Tuning Hive on Tez queries can never be done in a one-size-fits-all approach. The performance on queries depends on the size of the data, file types, query design, and query patterns. During performance testing, evaluate and validate configuration parameters and any SQL modifications. It is advisable to make one change at a time during performance testing of the workload, and would be best to assess the impact of tuning changes in your development and QA environments before using them in production environments. Cloudera WXM can assist in evaluating the benefits of query changes during performance testing.
Tuning Guidelines
It has been observed across several migrations from CDH distributions to CDP Private Cloud that Hive on Tez queries tend to perform slower compared to older execution engines like MR or Spark. This is usually caused by differences in out-of-the-box tuning behavior between the different execution engines. Additionally, users may have completed tuning in the legacy distribution that is not automatically reflected in the conversion to Hive on Tez.

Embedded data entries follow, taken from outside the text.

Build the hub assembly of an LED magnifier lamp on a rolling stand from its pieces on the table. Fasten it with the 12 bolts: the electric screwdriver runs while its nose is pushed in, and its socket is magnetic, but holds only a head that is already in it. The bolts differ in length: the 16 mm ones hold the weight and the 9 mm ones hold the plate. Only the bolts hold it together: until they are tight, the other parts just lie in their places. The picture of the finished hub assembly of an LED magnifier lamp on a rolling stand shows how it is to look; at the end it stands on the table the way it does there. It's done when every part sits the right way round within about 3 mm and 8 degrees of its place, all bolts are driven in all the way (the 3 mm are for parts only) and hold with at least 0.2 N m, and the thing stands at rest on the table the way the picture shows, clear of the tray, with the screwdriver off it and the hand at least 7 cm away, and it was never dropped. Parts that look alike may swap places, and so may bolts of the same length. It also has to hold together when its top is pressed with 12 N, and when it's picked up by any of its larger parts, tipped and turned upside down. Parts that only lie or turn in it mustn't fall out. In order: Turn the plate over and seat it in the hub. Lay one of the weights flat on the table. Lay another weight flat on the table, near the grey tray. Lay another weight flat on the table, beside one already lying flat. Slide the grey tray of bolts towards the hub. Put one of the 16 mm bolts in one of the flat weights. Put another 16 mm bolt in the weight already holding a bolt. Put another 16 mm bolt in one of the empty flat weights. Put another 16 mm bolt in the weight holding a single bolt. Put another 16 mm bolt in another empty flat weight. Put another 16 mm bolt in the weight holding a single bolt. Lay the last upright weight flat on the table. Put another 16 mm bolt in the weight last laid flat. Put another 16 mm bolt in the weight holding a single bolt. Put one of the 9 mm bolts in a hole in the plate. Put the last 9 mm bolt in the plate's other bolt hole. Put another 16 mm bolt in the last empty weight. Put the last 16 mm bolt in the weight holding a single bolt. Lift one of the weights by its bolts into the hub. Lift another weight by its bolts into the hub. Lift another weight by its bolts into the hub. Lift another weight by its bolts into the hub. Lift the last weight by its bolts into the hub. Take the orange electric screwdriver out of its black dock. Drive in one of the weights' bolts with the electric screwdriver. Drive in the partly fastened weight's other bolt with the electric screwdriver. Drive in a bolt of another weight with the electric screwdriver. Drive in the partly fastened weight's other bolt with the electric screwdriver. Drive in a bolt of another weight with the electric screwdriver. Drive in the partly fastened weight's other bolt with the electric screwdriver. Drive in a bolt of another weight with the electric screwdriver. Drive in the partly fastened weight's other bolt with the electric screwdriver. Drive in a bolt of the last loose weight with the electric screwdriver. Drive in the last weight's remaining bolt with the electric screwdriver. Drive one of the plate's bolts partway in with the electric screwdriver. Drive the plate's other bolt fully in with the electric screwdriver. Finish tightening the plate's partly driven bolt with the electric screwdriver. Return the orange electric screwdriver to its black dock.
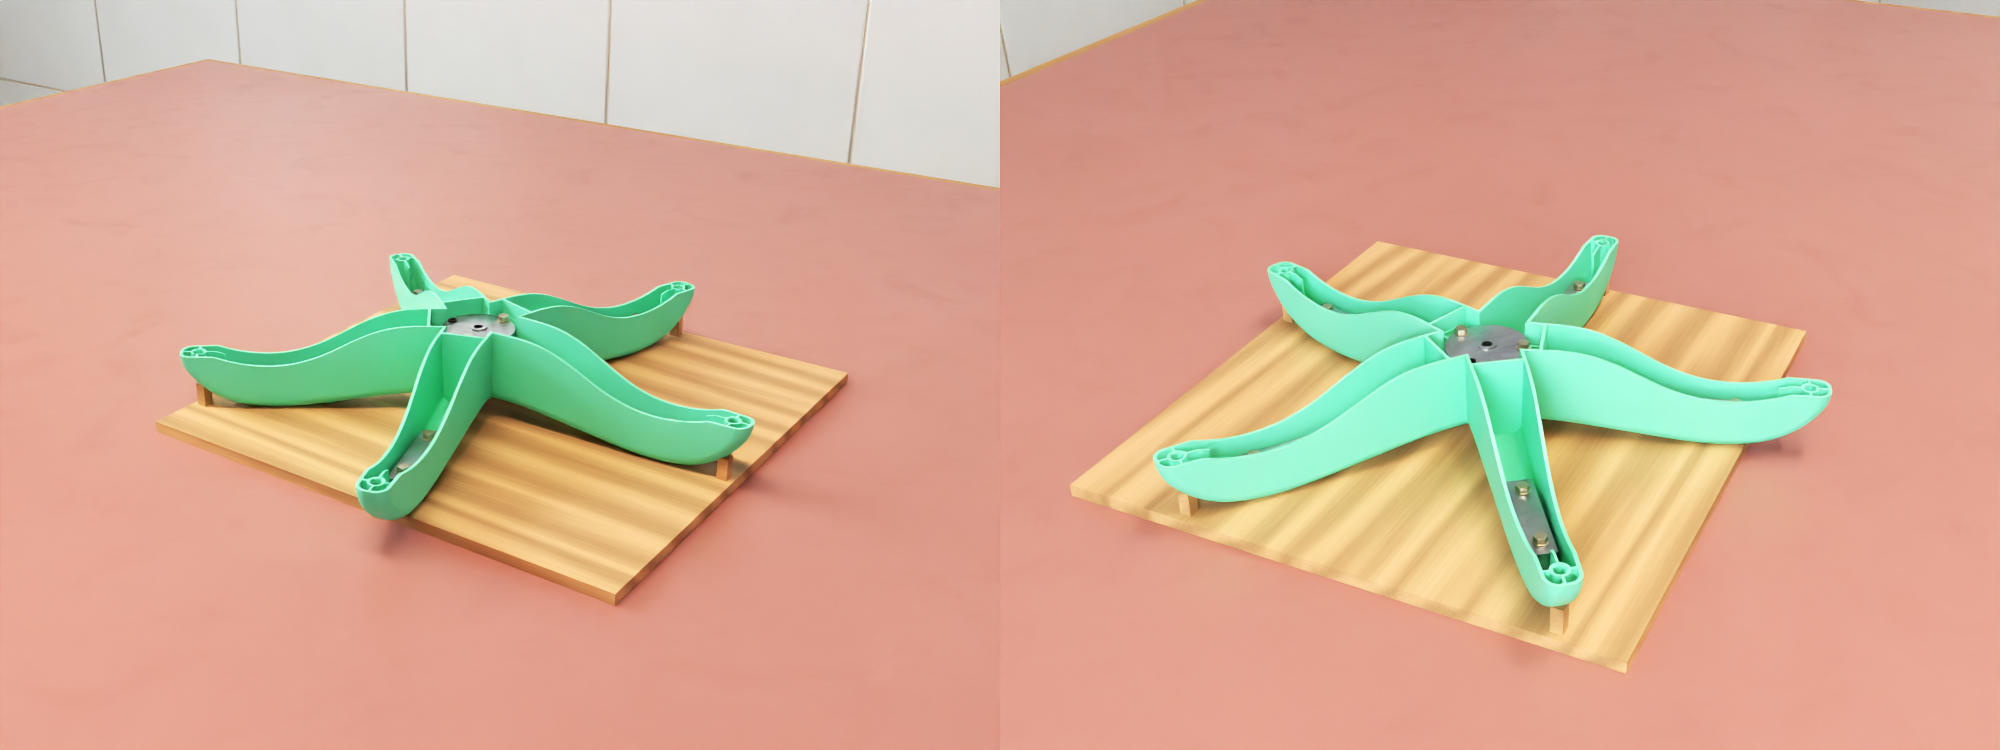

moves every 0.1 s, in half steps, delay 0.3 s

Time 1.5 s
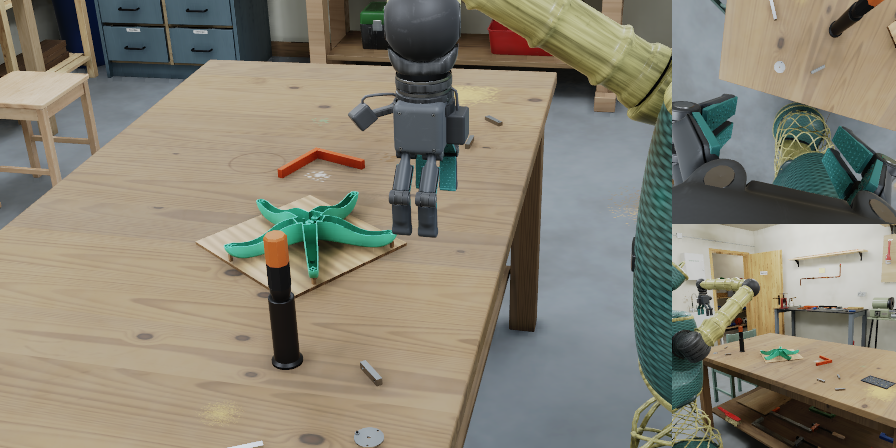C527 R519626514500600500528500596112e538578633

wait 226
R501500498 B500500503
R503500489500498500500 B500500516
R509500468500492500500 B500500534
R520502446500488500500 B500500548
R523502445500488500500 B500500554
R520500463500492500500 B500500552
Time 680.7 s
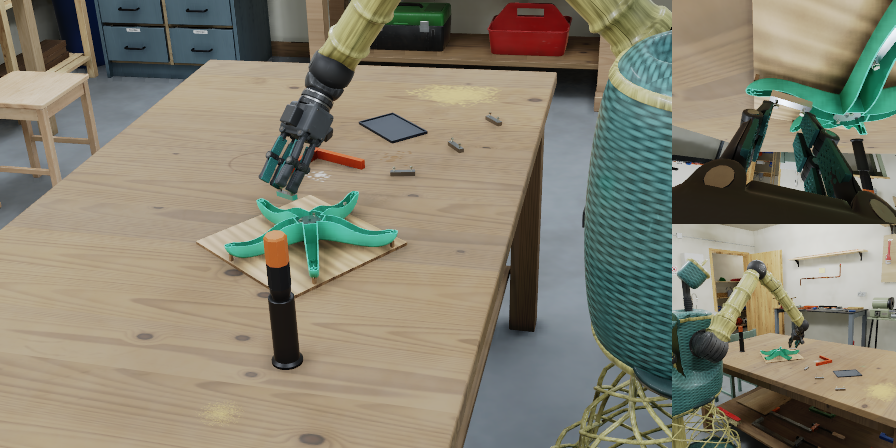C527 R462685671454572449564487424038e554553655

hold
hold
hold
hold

For users upgrading from HDP distribution, this discussion would also help to review and validate if the properties are correctly configured for performance in CDP.
The steps below help you identify the areas to focus on that might degrade performance.

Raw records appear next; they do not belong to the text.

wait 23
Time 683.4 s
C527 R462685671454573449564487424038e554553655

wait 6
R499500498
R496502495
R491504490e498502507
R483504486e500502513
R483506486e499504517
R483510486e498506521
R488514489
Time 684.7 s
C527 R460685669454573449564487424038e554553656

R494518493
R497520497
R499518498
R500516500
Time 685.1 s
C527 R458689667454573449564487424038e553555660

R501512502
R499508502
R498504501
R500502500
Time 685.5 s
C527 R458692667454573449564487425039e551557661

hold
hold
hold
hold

Step 1: Verify and validate the YARN Capacity Scheduler configurations. A misconfigured queue configuration can impact query performance due to an arbitrary cap on available resources to the user. Validate the user-limit factor, min-user-limit percent, and maximum capacity. (Refer to the YARN – The Capacity Scheduler blog to understand these configuration settings.)
Step 2: Review the relevance of any safety valves (the non-default values for Hive and HiveServer2 configurations) for Hive and Hive on Tez. Remove any legacy and outdated properties.
Step 3: Identify the area of slowness, such as map tasks, reduce tasks, and joins.
- Review the generic Tez engine and platform tunable properties.
- Review the map tasks and tune—increase/decrease the task counts as required.
- Review the reduce tasks and tune—increase/decrease the task counts as required.
- Review any concurrency related issues—there are two kinds of concurrency issues as listed below:
- Concurrency among users within a queue. This can be tuned using the user limit factor of the YARN queue (refer the details in Capacity Scheduler blog).
- Concurrency across pre-warmed containers for Hive on Tez sessions, as discussed in detail below.
Understanding parallelization in Tez
Before changing any configurations, you must understand the mechanics of how Tez works internally. For example, this includes understanding how Tez determines the correct number of mappers and reducers. Reviewing the Tez architecture design and the details regarding how the initial tasks parallelism and auto-reduce parallelism works will help you optimize the query performance.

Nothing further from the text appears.